Xbox One (Durango) Technical hardware investigation

Status
Not open for further replies.
Does anyone anything about the cryptography engines that was at the bottom of the vgleaks piece...
Or is it just a security chip

Cryptography would imply security... It's probably the ARM chip (TrustZone) that AMD announced plans to integrate awhile ago.
 
The more advanced and complicated the possibility being considered, the less likely it is to actually be the case.

There is nothing complicated in my "fantasy", IMO it is one possibility with very minor changes to the memory-controller and nothing else. The direct ESRAM-to-GPU is already more complicated, that could also have been done via the memory-controller if not for a reason.
 
The more advanced and complicated the possibility being considered, the less likely it is to actually be the case. Same with multi-ported on-chip memories and so on. Multiporting hasn't been used on such a scale in any consumer device ever, it'd add a lot of extra wiring on the chip, as well as additional arbitration logic etc.

Multi-banking seems like it could be possible. If we want the CPUs to overlap execution with data engine loads, they can switch to using banks not being filled or written back by a DME.
Arbitration would be relatively simple, a bank is either ready or it's not.

Maybe by assigning pages to specific cores and then pinning those address ranges to banks, the CPUs can avoid running into each other.
 
ps3 = 256mb mem & 256mb GPU mem
360 - 512mb for mem & gpu most likely the ratio in games is similar to ps3

hence 256mb memory this generation (minus some for OS etc) x 8 = 2GB

RSX can read and write just fine into the XDR pool. Your post makes no sense. You make imaginary split of memory and then discard half of it...The games definitely use most of the available 512MB of memory in both consoles. Even if half of that would be used in non graphic related tasks, doesn't mean that the rest is not there or very important for the game.
 
Multi-banking seems like it could be possible.
Maybe by assigning pages to specific cores and then pinning those address ranges to banks, the CPUs can avoid running into each other.
Yeah, sounds reasonable... Besides, that's pretty much what Intel's core i-series does also, except each CPU isn't hardwired to a set of banks of course, it has that ring bus that gives access to the cache of other cores as well.
 
The hash function used to assign addresses to L3 slices in the Corei series is programmable at some level, since Intel can disable an arbitrary core and slice for yield purposes. The goal there is to avoid contention for the same slice.

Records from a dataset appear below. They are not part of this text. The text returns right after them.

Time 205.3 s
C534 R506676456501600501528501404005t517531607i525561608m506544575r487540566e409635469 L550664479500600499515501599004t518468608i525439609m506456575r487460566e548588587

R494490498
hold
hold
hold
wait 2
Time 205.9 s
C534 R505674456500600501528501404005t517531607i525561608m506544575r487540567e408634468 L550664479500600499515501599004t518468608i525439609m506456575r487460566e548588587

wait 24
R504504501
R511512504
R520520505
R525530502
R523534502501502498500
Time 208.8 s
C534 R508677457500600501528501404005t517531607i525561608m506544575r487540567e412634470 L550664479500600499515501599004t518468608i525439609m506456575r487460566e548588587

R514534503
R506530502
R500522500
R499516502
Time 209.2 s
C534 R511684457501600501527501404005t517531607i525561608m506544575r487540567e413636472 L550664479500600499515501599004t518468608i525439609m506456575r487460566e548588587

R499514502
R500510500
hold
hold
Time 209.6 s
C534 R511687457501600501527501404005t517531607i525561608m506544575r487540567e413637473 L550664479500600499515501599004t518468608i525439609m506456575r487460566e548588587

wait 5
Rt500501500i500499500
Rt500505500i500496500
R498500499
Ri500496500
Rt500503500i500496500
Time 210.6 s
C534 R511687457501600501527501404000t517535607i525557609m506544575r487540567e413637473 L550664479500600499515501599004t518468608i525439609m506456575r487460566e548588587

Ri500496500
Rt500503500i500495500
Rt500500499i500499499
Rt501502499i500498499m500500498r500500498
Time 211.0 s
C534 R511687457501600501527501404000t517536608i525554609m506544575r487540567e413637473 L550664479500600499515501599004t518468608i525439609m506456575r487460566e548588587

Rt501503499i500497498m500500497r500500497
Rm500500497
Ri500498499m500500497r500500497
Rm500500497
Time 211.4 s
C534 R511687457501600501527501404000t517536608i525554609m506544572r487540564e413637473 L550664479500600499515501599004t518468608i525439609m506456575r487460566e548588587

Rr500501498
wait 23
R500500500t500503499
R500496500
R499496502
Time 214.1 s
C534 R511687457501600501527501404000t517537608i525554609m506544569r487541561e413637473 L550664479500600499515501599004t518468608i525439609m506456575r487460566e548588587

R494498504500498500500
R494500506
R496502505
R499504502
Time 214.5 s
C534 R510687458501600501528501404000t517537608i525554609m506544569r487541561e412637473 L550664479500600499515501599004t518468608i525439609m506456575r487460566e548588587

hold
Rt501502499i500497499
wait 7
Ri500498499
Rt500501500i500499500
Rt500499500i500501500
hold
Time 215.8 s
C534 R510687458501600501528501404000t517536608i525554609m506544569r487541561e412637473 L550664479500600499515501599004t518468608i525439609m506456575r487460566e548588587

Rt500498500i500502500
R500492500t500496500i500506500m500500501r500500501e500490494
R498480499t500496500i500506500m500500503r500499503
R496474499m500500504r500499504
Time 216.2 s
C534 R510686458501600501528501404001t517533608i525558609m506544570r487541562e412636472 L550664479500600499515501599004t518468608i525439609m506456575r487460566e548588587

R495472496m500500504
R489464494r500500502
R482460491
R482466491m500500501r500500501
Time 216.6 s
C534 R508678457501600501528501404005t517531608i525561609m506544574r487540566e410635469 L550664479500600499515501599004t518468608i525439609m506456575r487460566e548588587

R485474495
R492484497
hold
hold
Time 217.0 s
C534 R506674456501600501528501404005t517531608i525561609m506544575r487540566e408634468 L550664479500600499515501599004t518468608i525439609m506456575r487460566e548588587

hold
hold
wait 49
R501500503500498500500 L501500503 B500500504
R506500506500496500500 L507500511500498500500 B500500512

Durango could do the same thing at a higher level with the SRAM, or by exposing the mappings to either the run-time or software, do the opposite of Intel and try concentrating accesses to actively used banks.
 
@silhouette:

This is a thread for the VG Leaks specs discussion, that's why your post was moved to the more general thread for rumour speculation/discussion, and the duplicate and triplicates were deleted.
 
The 360 has 32 GB/s unidirectional BW between GPU and daughter die for its 8 ROPS. I'm guessing Durango might have 16 ROPS.

32 GB/s * 2 * (800 mHz / 500 mhz) = 102.4 GB/s. Close enough to the 102 GB/s in the VGLeaks data.

So ... how about 32MB of edram (maybe on a daughter die) for feeding 16 of dem magic ROPS, only with the ability to quickly swap bus direction for GPU / CPU reads of the edram (fixing the 360's limitation)?

The 102 / 102.4 GB/s numbers just fit so well. Magic ROPS - with their "free" read-modify-write ops - might be just the kind of special sauce that Durango needs to see increased real world efficiency, and it would be bang in line with what's worked so well for MS before. And there'd be no need for developers to start learning about using fast local store for SPU style processing. It would just be 360 edram v2.

Edit: you could even put a bank of magic ROPS in an edram daughter die and a bank of regular ROPS in the main GPU for use with main memory. Draw whatever you want to whichever pool of memory fits best.

Edit 2: So render your huge double buffered dynamic shadow map straight into main ram while continuing to work on successive back buffers on the magic ROPS in edram. That kind of thing. So much special sauce potential.
 
Last edited by a moderator:
Interesting. Good math deduction.

That said if ERP is right and the 68GB/s DDR3 is supposed to be used for the ROPs... *O*U*C*H*
 
Working out that maths just got my spider sense tingling.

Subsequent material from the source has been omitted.